Between the multiple podcasts, the radio show that just got cancelled this week, and working in public, I do a lot of talking a lot of the time. But when it comes to real life stuff, I’ve never been really good at getting that out there. Here’s me trying.
A few months ago, my brother Gary called me on a Wednesday night. In most families, that’s probably not a big deal. But when I see my dad or brother call me randomly in the middle of the week, I know it’s not going to be good news, and it never is.
He danced around with small talk for a minute, before I got impatient and told him to just tell me the bad news he called to deliver. He then went on to tell me he had just been diagnosed with Stage 3 Pancreatic Cancer.
He didn’t have to say much more than that. I’m familiar with cancer, I’ve lost people very close to me because of it, I have friends that have lost people very close to them because of it. I’ve studied the different kinds, donated to charities on different kinds, hoped that nobody close to me ever again would catch any kind. Especially pancreatic cancer.
If you’ve been lucky enough to not have to look into the different kinds of cancer, I’ll sum it up for you. Pancreatic is a motherfucker. The higher the stage, the worse it is, and there are only four stages, so Stage 3 is a double motherfucker. You can Google the average life expectancy if you need that point driven home. I refuse to type it out though, because I refuse to look at anything as a time frame and my brother is anything but average.

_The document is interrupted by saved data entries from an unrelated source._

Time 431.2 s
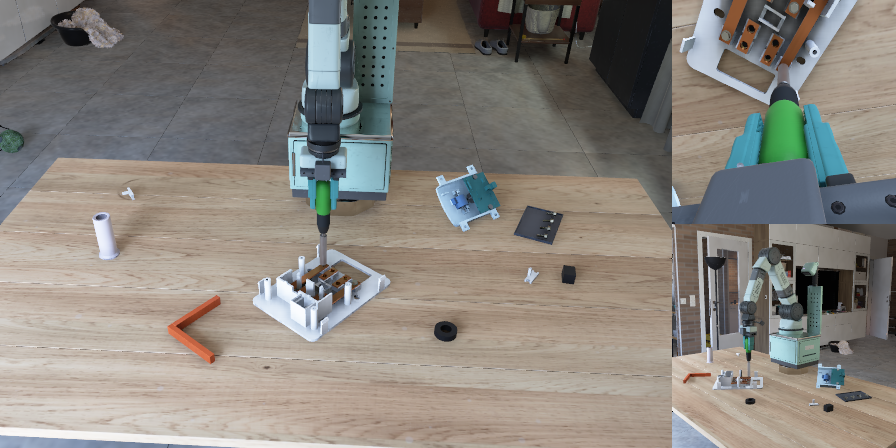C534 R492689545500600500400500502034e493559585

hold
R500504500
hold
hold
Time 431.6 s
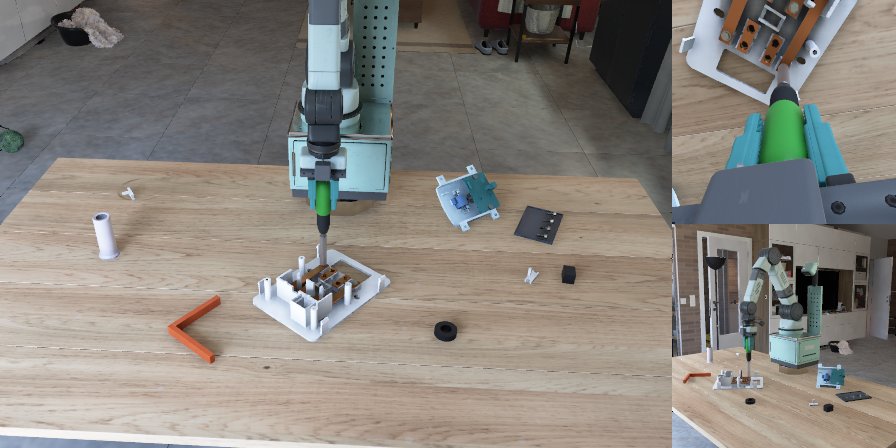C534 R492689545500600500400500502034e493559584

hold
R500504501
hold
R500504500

So they went to the best hospital in the world when it comes to pancreatic cancer to get more tests and put a plan in place. Turned out it wasn’t technically pancreatic, and that it’s in the ducts around the pancreas. But that’s all technical speak that doesn’t make too much of a difference. On the pancreas or in the ducts means untreatable, unoperable, uncurable, basically, you’re stuck with it.

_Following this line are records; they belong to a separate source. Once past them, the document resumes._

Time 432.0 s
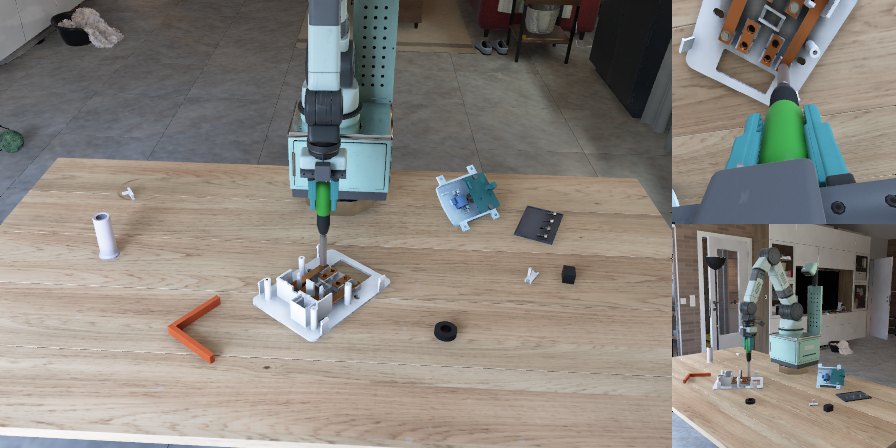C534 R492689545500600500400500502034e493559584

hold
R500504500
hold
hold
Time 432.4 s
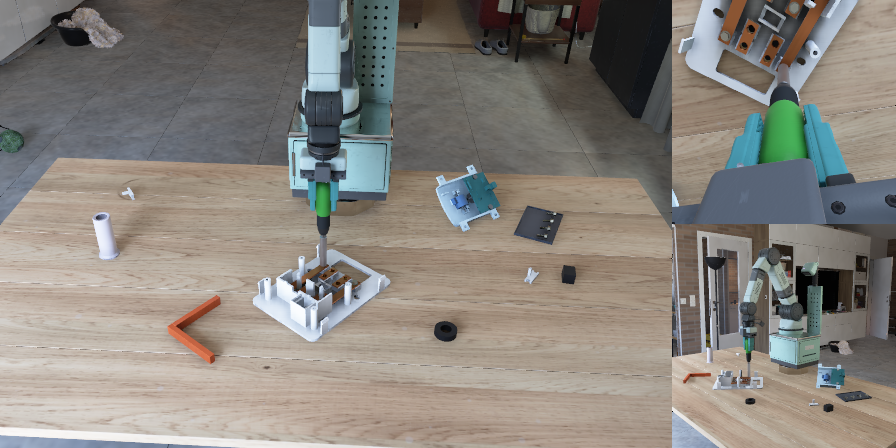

A plan was put in action to start chemo, which he was luckily able to do in his hometown. Do chemo for a few months, fly back to that hospital for some more tests, and go from there.

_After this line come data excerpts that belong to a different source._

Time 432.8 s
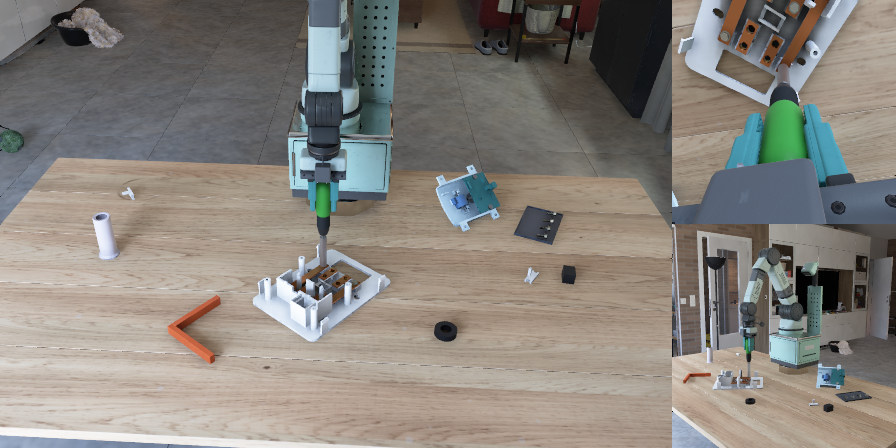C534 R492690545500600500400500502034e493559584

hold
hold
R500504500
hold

There were two ways the tests could go:
– the chemo is preventing the tumors from growing. in that case, keep doing chemo as long as it’s working.
– the chemo is not preventing the tumors from growing and they’ve gotten bigger. in that case, it’s up to my brother. keep doing chemo even though it’s not working, or stop doing the chemo and let the cancer run it’s course.
Obviously, the first option is the best case scenario.
This week is a few months later and Gary and his wife Angie went back to the hospital for more tests. It was time to find out which of the two ways the tests would go.
The results are in, and THOSE MOTHER FUCKING TUMORS ARE SHRINKING!!
That wasn’t even an option. To say it’s a rare result is an understatement. It’s so rare, the doctors didn’t even want anybody to think it was possible for the sake of not giving even a sliver of false hope. This is so much better than the best case scenario.
Now, I realize it isn’t over yet. There’s still a lot of fighting to do, and they may not shrink again. The reality is that it isn’t going to go away, but my brother has already been defying the rules and this fight just started. With his wife Angie, and my awesome niece and nephew Jess and Nick by his side the whole time, he’s got a great team fighting this with him.
This has all been such a burden on me, and has been beating me up inside since that Wednesday night a few months ago. I always had faith that Gary would fight this and would do amazing, and I always knew that he would make it far beyond the average life expectancy, but it’s still a very heavy thing to have to think about.
It’s a situation where any good news is such a breath of relief, and today we got SUPER AMAZING AWESOME news, so it’s hard not to be excited by that, no matter what lies ahead.